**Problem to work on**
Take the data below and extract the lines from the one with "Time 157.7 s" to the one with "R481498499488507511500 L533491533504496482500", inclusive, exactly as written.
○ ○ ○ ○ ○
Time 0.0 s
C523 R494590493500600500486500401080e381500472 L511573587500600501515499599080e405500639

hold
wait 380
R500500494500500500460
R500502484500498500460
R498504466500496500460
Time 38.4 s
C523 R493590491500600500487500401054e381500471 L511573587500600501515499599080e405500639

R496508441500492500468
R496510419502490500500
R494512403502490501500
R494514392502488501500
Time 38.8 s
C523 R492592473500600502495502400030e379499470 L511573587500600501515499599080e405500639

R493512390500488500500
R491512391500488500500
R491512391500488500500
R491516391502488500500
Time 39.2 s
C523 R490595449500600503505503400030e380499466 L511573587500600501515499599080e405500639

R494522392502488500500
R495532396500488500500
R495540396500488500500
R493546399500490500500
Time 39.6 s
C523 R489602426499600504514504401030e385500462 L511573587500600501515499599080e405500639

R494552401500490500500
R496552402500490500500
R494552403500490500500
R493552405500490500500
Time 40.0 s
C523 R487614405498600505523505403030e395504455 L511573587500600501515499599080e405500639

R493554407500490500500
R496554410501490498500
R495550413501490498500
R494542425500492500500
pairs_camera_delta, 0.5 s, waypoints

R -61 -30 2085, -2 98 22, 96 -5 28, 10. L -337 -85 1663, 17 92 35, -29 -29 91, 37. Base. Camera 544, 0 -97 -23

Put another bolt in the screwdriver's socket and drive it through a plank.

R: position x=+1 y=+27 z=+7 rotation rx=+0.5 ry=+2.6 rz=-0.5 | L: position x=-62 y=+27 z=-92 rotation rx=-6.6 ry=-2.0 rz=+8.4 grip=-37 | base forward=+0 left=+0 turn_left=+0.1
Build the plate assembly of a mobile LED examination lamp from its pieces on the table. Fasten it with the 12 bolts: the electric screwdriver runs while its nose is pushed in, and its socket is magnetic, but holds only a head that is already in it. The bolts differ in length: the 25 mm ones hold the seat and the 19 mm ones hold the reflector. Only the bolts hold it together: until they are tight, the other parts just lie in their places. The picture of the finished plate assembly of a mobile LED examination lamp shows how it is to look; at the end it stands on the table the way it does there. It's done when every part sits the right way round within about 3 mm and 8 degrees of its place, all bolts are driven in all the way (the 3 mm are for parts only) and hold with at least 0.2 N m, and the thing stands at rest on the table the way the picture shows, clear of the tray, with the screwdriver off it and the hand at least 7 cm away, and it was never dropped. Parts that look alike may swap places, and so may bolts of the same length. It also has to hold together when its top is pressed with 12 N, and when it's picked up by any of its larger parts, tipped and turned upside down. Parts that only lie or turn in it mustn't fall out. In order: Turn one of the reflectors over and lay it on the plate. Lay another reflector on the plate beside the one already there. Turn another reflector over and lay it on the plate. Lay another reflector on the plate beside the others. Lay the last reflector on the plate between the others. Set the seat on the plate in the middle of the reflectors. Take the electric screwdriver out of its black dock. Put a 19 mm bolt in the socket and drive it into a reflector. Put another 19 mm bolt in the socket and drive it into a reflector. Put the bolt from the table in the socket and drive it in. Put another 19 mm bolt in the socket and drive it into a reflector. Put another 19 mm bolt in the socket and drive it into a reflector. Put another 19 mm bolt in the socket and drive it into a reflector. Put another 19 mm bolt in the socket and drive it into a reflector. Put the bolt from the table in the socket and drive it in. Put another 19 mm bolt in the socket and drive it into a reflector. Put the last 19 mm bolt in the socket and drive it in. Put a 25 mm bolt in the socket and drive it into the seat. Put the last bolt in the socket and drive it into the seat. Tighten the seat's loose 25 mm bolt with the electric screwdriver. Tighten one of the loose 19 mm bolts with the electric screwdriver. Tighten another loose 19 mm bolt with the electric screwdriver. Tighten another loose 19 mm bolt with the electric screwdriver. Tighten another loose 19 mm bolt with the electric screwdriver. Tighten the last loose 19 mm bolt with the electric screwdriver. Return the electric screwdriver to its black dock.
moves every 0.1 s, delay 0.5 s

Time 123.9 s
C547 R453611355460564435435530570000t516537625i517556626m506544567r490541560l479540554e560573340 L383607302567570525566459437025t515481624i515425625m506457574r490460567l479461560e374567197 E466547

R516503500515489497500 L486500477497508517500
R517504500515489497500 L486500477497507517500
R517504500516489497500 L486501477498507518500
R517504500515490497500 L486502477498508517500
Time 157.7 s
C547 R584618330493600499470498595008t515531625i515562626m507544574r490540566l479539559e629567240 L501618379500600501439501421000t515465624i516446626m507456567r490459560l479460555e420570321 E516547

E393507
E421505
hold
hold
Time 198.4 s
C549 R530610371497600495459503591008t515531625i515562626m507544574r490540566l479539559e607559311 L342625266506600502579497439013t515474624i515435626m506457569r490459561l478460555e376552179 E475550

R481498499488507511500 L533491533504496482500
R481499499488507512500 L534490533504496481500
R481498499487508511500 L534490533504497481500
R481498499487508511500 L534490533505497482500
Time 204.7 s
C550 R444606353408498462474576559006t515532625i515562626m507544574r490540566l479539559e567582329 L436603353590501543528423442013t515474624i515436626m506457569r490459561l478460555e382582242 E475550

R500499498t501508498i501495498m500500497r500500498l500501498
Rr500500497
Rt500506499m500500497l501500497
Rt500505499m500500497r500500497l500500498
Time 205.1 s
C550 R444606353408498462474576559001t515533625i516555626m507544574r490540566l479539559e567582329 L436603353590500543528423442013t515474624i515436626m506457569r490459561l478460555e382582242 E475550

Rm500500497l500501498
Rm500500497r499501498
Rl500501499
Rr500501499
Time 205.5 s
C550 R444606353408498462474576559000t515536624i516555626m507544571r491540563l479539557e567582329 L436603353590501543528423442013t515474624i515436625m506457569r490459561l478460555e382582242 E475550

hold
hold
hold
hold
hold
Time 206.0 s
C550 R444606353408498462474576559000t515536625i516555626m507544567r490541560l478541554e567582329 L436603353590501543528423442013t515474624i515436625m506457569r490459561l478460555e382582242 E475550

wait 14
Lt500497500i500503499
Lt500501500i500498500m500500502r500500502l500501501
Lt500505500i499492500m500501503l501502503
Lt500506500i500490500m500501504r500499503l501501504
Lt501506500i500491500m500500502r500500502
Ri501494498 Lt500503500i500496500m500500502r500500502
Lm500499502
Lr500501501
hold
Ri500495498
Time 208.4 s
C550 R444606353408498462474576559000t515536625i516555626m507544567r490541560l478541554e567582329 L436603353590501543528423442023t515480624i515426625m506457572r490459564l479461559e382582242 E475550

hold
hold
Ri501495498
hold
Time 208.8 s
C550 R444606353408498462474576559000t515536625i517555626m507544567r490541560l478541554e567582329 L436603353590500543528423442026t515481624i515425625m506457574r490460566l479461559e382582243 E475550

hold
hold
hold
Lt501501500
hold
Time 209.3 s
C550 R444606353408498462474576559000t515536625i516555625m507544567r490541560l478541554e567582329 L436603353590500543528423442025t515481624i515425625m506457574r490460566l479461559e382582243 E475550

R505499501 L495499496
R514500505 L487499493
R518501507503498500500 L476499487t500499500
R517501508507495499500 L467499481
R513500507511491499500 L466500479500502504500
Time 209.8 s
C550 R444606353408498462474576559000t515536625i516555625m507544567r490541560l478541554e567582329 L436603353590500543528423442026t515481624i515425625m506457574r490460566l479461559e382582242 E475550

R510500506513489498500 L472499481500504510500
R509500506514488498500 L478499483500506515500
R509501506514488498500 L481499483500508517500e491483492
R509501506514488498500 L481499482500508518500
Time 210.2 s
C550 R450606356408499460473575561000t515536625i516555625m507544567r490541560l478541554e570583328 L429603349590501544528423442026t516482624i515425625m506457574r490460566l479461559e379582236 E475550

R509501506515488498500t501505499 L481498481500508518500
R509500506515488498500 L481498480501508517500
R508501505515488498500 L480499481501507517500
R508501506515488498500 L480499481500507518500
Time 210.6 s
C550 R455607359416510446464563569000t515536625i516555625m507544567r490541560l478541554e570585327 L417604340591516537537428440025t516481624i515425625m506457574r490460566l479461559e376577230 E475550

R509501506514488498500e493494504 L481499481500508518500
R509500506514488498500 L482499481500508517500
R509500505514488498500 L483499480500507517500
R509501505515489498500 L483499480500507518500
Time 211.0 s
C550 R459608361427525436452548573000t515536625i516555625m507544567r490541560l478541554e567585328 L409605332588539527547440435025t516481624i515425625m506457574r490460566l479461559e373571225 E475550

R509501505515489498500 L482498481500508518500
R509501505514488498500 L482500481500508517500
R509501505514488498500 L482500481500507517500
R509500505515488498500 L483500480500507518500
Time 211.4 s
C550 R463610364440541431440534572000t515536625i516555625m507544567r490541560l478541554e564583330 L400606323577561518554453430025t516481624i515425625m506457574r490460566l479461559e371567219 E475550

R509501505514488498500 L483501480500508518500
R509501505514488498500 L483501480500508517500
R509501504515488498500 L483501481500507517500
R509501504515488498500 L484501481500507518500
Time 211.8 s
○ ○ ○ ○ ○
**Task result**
Time 157.7 s
C547 R584618330493600499470498595008t515531625i515562626m507544574r490540566l479539559e629567240 L501618379500600501439501421000t515465624i516446626m507456567r490459560l479460555e420570321 E516547

E393507
E421505
hold
hold
Time 198.4 s
C549 R530610371497600495459503591008t515531625i515562626m507544574r490540566l479539559e607559311 L342625266506600502579497439013t515474624i515435626m506457569r490459561l478460555e376552179 E475550

R481498499488507511500 L533491533504496482500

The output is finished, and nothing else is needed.